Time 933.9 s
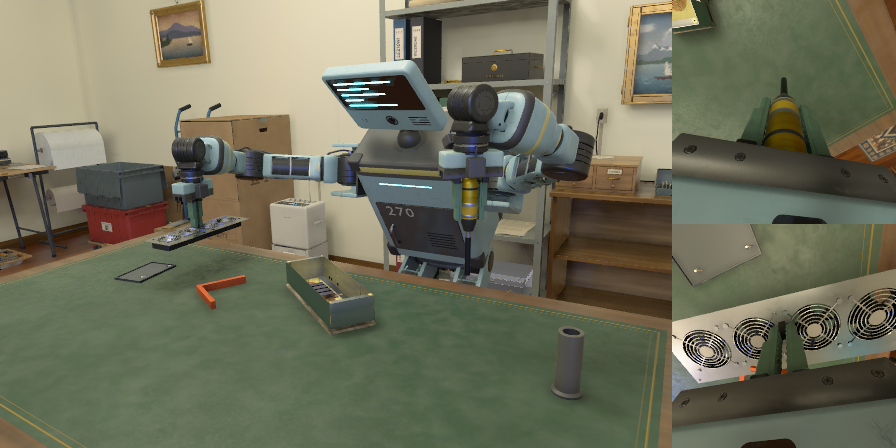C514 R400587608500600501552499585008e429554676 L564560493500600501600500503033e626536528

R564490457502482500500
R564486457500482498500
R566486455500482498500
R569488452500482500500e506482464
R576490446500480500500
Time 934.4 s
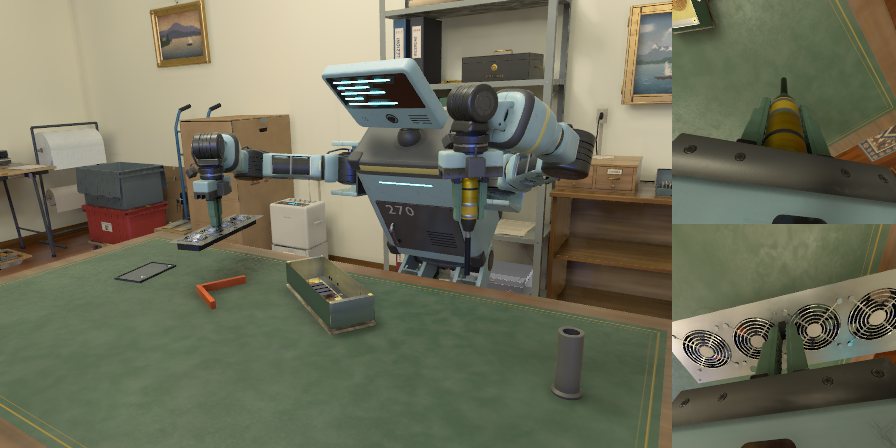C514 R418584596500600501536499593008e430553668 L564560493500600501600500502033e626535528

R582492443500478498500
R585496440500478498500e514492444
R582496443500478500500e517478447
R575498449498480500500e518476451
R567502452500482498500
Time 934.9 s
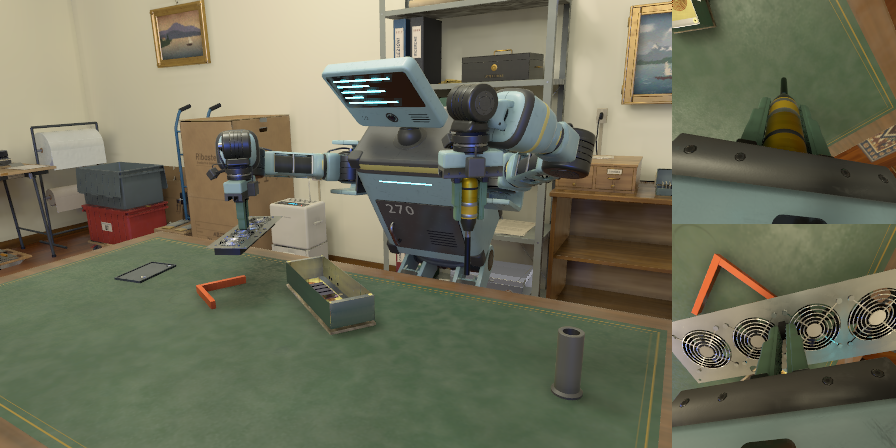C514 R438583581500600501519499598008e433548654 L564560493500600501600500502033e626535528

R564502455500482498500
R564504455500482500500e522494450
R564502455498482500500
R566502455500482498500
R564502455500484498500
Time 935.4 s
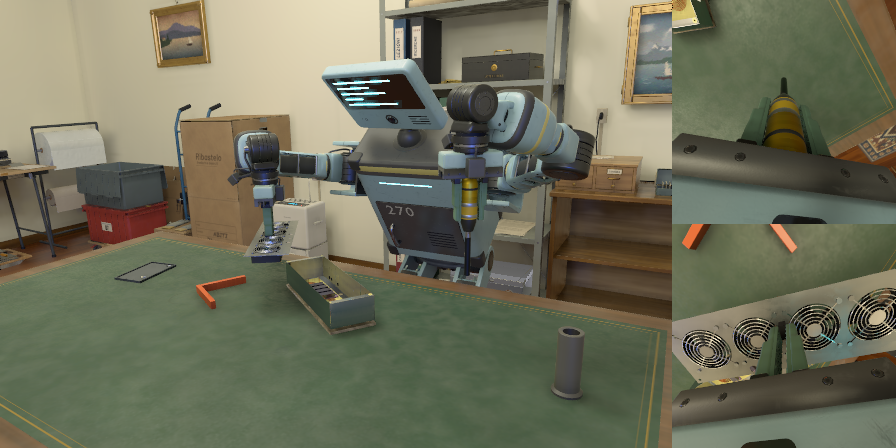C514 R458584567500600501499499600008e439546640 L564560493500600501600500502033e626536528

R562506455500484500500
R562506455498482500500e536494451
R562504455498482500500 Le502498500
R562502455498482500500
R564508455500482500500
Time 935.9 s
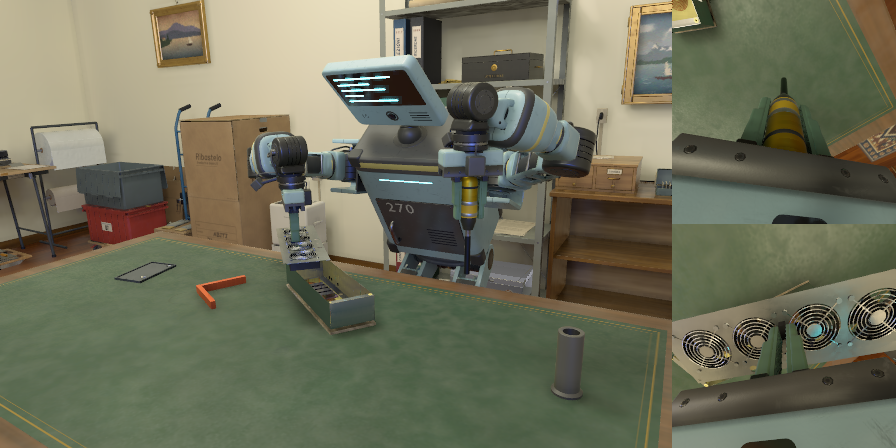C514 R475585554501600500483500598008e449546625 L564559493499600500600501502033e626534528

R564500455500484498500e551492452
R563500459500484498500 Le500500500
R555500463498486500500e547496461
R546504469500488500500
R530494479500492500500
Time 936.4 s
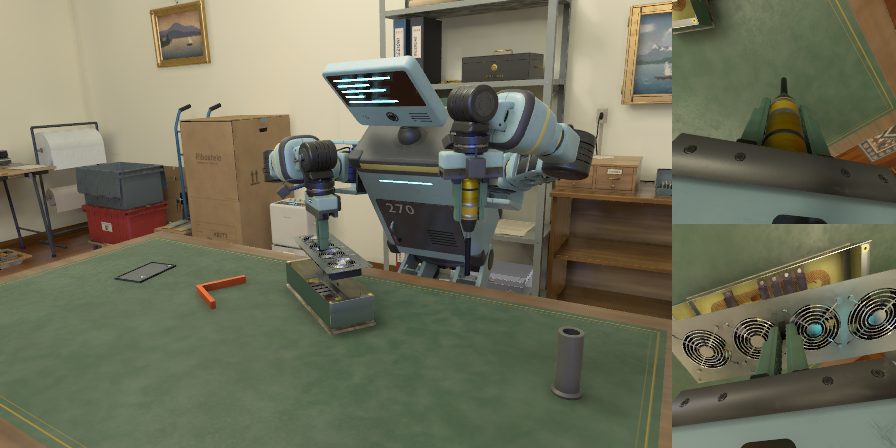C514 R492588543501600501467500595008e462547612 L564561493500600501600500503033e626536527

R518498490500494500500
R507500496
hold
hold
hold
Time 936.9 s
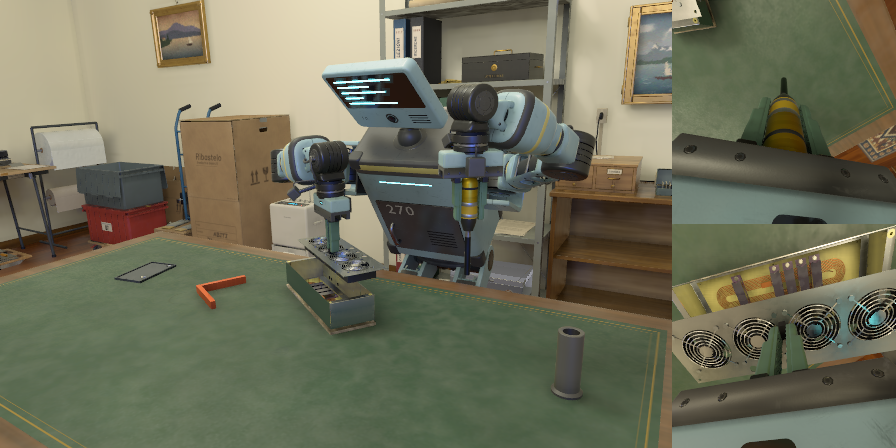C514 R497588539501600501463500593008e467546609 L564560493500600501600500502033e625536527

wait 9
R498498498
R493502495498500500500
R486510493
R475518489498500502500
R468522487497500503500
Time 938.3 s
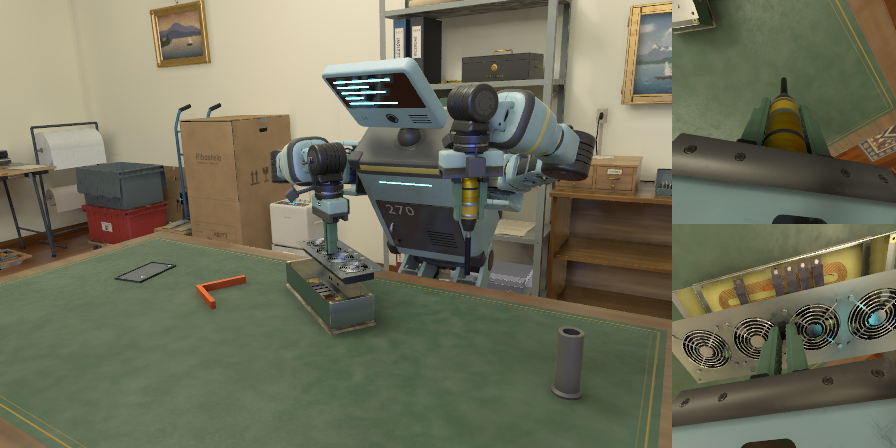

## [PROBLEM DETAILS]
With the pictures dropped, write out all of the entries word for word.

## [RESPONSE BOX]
Time 933.9 s
C514 R400587608500600501552499585008e429554676 L564560493500600501600500503033e626536528

R564490457502482500500
R564486457500482498500
R566486455500482498500
R569488452500482500500e506482464
R576490446500480500500
Time 934.4 s
C514 R418584596500600501536499593008e430553668 L564560493500600501600500502033e626535528

R582492443500478498500
R585496440500478498500e514492444
R582496443500478500500e517478447
R575498449498480500500e518476451
R567502452500482498500
Time 934.9 s
C514 R438583581500600501519499598008e433548654 L564560493500600501600500502033e626535528

R564502455500482498500
R564504455500482500500e522494450
R564502455498482500500
R566502455500482498500
R564502455500484498500
Time 935.4 s
C514 R458584567500600501499499600008e439546640 L564560493500600501600500502033e626536528

R562506455500484500500
R562506455498482500500e536494451
R562504455498482500500 Le502498500
R562502455498482500500
R564508455500482500500
Time 935.9 s
C514 R475585554501600500483500598008e449546625 L564559493499600500600501502033e626534528

R564500455500484498500e551492452
R563500459500484498500 Le500500500
R555500463498486500500e547496461
R546504469500488500500
R530494479500492500500
Time 936.4 s
C514 R492588543501600501467500595008e462547612 L564561493500600501600500503033e626536527

R518498490500494500500
R507500496
hold
hold
hold
Time 936.9 s
C514 R497588539501600501463500593008e467546609 L564560493500600501600500502033e625536527

wait 9
R498498498
R493502495498500500500
R486510493
R475518489498500502500
R468522487497500503500
Time 938.3 s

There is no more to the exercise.